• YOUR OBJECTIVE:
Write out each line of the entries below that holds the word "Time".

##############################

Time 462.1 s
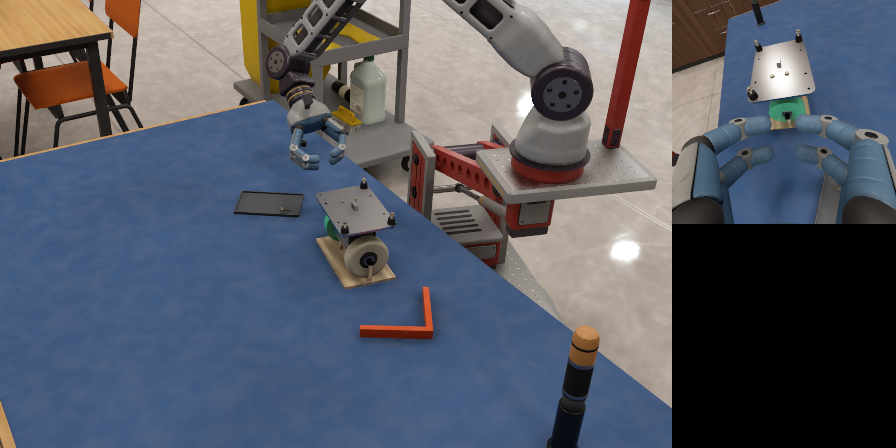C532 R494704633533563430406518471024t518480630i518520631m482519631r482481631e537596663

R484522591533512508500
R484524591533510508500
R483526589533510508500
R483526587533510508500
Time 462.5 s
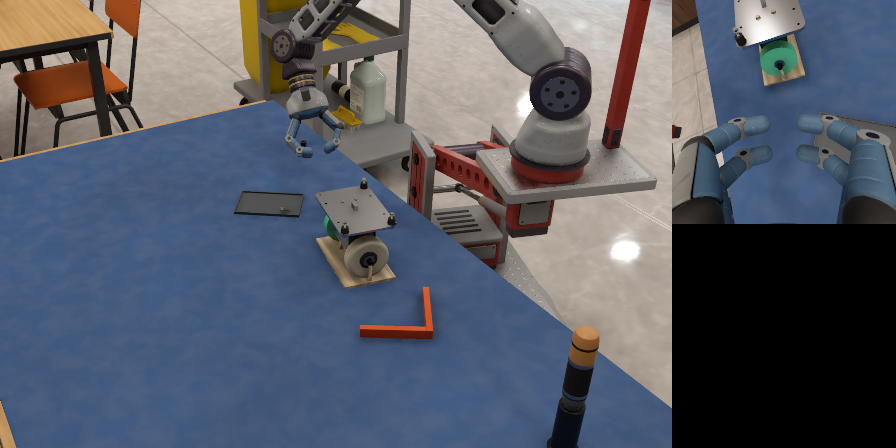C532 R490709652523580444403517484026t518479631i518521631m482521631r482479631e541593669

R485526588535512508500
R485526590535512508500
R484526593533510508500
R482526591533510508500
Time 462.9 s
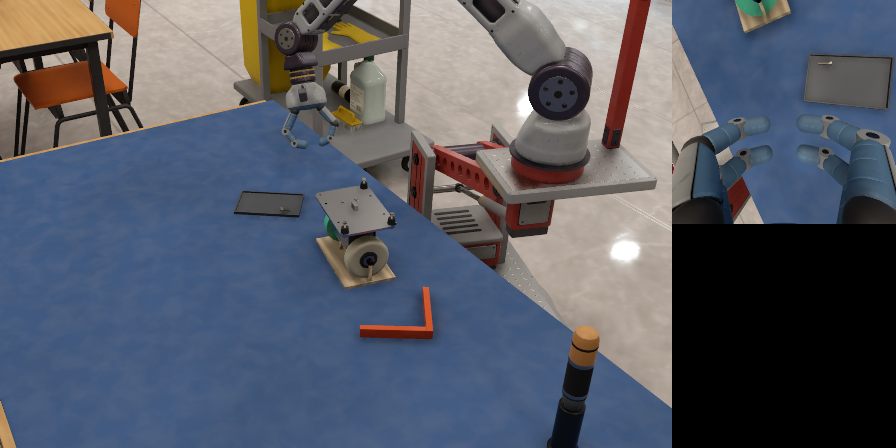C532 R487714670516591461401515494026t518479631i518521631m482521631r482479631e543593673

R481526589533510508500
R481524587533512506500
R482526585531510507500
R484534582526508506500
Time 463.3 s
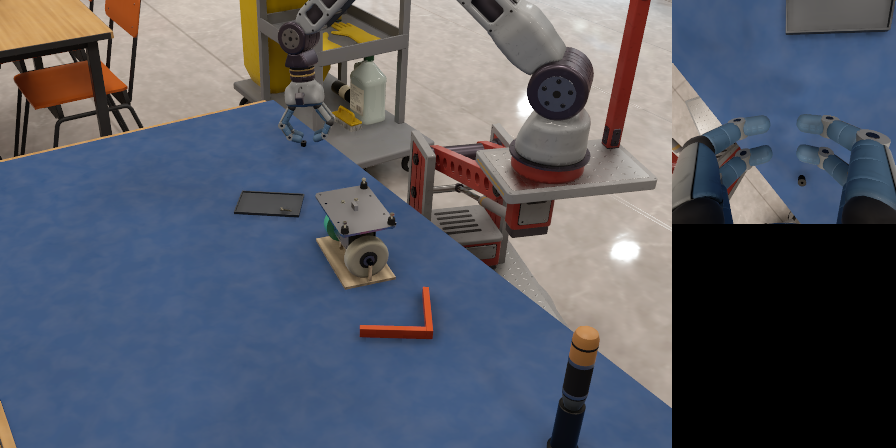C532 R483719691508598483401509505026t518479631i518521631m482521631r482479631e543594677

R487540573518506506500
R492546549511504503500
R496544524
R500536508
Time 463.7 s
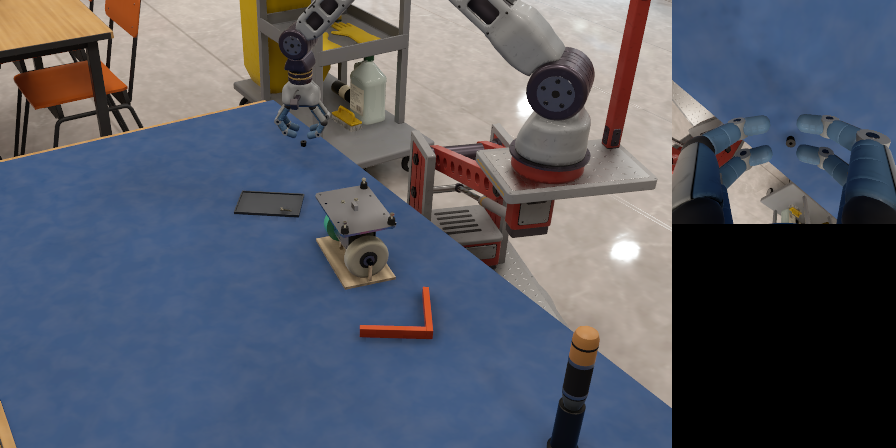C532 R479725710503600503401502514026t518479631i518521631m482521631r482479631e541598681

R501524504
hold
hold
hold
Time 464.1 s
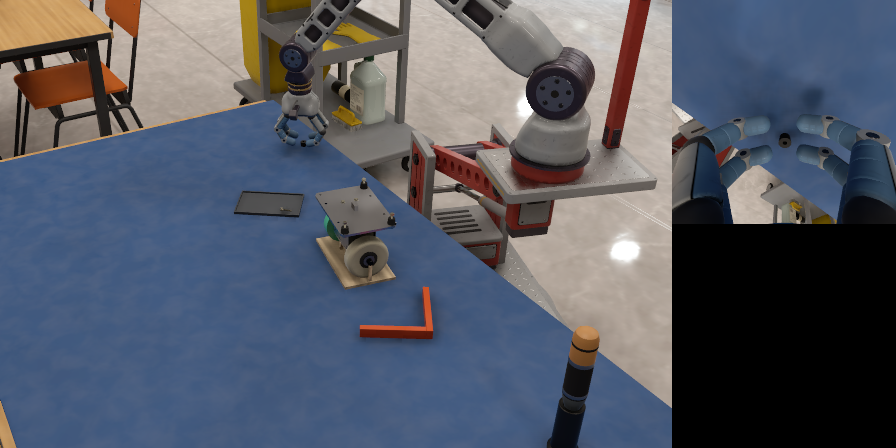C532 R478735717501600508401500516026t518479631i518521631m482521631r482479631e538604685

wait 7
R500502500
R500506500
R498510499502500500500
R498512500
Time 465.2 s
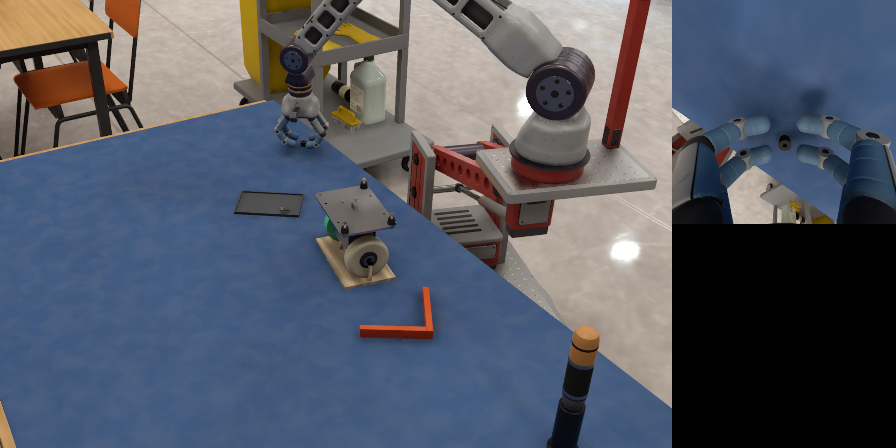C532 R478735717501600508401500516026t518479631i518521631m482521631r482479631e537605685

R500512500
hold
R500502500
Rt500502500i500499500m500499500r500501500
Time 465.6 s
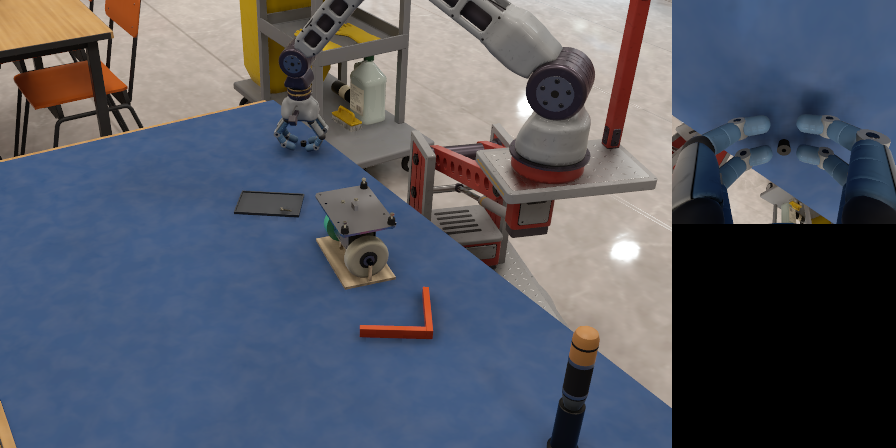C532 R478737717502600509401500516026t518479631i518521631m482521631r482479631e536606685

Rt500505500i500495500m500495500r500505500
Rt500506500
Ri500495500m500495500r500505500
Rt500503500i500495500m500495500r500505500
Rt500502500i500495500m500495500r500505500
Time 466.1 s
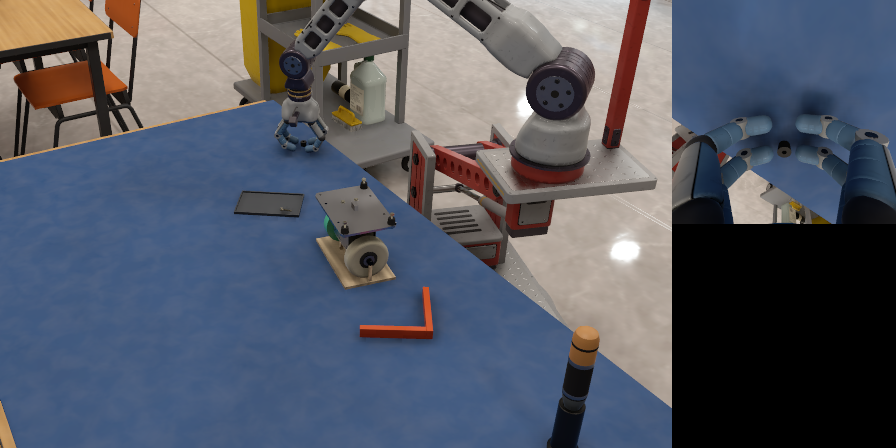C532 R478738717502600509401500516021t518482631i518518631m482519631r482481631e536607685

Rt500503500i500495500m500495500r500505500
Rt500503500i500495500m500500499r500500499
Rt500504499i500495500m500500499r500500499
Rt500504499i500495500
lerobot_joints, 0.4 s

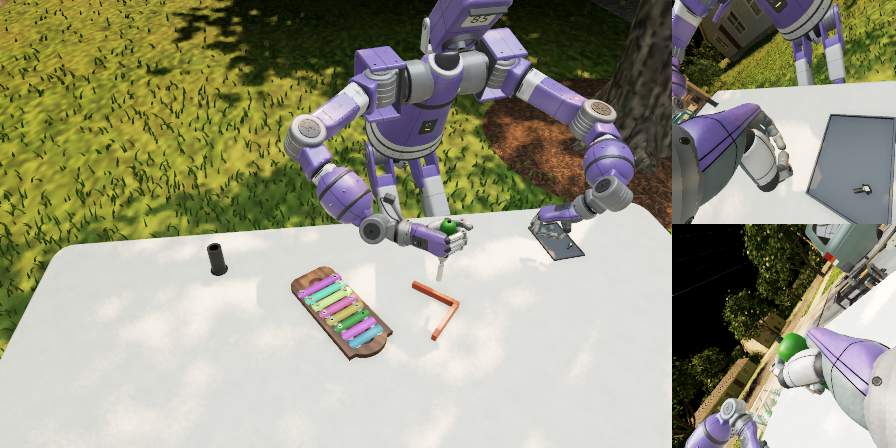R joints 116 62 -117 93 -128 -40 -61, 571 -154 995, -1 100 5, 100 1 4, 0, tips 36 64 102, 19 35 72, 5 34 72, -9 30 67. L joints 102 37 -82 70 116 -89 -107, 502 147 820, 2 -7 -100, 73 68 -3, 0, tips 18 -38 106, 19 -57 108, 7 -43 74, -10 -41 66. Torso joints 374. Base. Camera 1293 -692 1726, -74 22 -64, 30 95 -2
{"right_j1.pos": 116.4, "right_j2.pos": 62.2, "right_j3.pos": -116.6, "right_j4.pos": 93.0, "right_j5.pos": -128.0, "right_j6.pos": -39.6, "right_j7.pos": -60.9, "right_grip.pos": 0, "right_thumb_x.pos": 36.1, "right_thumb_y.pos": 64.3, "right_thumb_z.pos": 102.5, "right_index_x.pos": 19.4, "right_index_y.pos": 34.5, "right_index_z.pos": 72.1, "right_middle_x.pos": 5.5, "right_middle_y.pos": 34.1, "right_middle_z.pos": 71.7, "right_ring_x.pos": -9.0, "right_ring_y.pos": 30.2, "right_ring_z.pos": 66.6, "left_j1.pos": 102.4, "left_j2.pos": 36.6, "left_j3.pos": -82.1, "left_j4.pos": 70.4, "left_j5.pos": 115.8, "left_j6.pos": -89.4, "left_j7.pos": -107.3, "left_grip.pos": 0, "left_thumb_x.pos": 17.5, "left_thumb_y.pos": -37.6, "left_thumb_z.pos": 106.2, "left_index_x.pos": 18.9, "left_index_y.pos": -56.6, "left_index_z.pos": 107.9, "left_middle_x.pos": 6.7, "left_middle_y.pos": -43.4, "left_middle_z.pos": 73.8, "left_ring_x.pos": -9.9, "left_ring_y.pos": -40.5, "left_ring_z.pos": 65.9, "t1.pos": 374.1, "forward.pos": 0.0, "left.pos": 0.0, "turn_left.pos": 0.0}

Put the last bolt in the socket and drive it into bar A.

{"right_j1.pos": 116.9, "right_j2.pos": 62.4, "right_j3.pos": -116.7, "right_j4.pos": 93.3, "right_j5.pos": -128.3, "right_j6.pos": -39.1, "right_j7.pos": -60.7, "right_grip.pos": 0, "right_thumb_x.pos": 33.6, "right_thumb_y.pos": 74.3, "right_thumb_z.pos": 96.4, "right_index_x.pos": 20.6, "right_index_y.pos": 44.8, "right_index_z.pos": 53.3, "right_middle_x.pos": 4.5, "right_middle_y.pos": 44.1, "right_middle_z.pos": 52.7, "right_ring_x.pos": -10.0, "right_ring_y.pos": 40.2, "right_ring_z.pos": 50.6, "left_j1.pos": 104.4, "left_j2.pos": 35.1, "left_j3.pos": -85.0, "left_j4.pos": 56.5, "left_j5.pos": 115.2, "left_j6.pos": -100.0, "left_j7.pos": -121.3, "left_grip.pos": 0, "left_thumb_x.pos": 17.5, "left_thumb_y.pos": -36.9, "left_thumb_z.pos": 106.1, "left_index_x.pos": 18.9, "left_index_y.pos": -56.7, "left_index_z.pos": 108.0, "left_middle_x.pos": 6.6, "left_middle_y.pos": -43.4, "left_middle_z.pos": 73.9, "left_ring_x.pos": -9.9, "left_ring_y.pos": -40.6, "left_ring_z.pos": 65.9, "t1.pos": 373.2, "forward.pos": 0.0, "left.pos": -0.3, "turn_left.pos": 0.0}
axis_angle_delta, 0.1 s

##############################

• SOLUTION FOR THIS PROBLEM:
Time 462.1 s
Time 462.5 s
Time 462.9 s
Time 463.3 s
Time 463.7 s
Time 464.1 s
Time 465.2 s
Time 465.6 s
Time 466.1 s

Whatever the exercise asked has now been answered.